His entire administration including Vice President Joe Biden, and Secretary of State John Kerry, frequently repeated the claim that climate change was the greatest threat facing the world. It was a sentiment Obama stressed again during an Earth Day trip to the Florida Everglades where he said, “This is not a problem for another generation. It has serious implications for the way we live right now”.

More recently, presidential hopefuls like Beto O’Rourke, along with most Democrat candidates, declared their zealous support for the Green New Deal in forecasting that the world will end in 12 years if nothing is done. “This is the final chance, the scientists are absolutely unanimous on this — that we have no more than 12 years to take incredibly bold action on this crisis. Not to be melodramatic, but the future of the world depends on us right now here where we are.”
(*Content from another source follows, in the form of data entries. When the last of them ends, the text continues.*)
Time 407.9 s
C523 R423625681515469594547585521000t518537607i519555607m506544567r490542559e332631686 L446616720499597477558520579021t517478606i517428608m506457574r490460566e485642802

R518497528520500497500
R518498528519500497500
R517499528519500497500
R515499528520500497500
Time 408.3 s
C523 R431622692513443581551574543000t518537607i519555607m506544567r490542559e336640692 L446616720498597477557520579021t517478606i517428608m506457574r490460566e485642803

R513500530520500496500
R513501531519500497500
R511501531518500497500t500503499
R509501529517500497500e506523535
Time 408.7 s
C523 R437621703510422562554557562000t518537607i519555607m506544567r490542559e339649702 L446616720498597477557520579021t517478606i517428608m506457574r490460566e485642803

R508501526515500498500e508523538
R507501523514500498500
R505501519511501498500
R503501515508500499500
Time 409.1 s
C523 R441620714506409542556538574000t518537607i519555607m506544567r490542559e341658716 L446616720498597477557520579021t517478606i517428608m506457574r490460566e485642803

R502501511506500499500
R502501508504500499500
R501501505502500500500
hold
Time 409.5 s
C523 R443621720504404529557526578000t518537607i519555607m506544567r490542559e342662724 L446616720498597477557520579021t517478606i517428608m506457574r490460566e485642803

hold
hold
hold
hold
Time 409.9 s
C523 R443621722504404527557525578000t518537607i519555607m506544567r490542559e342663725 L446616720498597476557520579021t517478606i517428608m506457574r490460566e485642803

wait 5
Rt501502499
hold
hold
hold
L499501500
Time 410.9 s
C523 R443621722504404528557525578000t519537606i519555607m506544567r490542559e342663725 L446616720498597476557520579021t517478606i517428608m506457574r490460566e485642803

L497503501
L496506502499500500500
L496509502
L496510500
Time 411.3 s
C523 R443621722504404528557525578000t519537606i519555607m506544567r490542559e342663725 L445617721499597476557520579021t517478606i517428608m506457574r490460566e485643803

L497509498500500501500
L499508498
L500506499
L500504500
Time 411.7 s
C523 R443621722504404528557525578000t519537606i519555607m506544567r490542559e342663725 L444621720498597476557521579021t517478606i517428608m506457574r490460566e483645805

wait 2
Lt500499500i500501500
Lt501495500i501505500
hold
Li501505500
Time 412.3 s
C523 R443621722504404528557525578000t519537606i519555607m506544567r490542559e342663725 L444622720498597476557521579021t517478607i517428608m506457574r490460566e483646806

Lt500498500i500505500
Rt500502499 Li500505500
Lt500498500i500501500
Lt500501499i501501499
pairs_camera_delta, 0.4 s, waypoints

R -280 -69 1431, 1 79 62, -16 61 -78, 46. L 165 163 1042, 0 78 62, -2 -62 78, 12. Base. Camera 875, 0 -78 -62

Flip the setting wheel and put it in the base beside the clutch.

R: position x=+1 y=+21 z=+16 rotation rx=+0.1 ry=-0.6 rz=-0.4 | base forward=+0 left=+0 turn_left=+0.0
This leads to the question I pose in this brief, data-driven, essay: What kind of track record do the politicians and their experts have in their climate predictions? After all, some of these predictions were made 10, 20 or even 50 years ago. Can’t we now look back at their predictions and begin to hold them accountable?

As others have done, I have chosen to begin with the first Earth Day “Celebration” in 1970. Now who can be against Earth Day? It’s a charming idea, and I have been an enthusiastic supporter since my college days in Ann Arbor, when we celebrated the event on the campus of the University of Michigan.

Here’s what the experts were saying almost a half century ago on Earth Day, 1970:

  1. “Civilization will end within 15 or 30 years unless immediate action is taken against problems facing mankind.”
    Harvard biologist George Wald
  1. “It is already too late to avoid mass starvation,”
    Denis Hayes, Chief organizer for Earth Day
  1. “We are in an environmental crisis which threatens the survival of this nation, and of the world as a suitable place of human
    abitation.”
    Washington University biologist Barry Commoner
  1. “Population will inevitably and completely outstrip whatever small increases in food supplies we make. The death rate will increase until at least 100–200 million people per year will be starving to death during the next ten years. … Most of the people who are going to die in the greatest cataclysm in the history of man have already been born. … [By 1975] some experts feel that food shortages will have escalated the present level of world hunger and starvation into famines of unbelievable proportions. Other experts, more optimistic, think the ultimate food-population collision will not occur until the decade of the 1980s.
    Stanford University biologist Paul Ehrlich
  1. “Demographers agree almost unanimously on the following grim timetable: by 1975 widespread famines will begin in India; these will spread by 1990 to include all of India, Pakistan, China and the Near East, Africa. By the year 2000, or conceivably sooner, South and Central America will exist under famine conditions …. By the year 2000, thirty years from now, the entire world, with the exception of Western Europe, North America, and Australia, will be in famine.
    North Texas State University professor Peter Gunter
  1. “In a decade, urban dwellers will have to wear gas masks to survive air pollution… by 1985 air pollution will have reduced the amount of sunlight reaching earth by one half.”
    — Life magazine
  2. “At the present rate of nitrogen buildup, it’s only a matter of time before light will be filtered out of the atmosphere and none of our land will be usable. … By the year 2000, if present trends continue, we will be using up crude oil at such a rate … that there won’t be any more crude oil. You’ll drive up to the pump and say, ‘Fill ‘er up, buddy,’ and he’ll say, ‘I am very sorry, there isn’t any. … The world has been chilling sharply for about twenty years. If present trends continue, the world will be about four degrees colder for the global mean temperature in 1990, but eleven degrees colder in the year 2000. This is about twice what it would take to put us into an ice age.”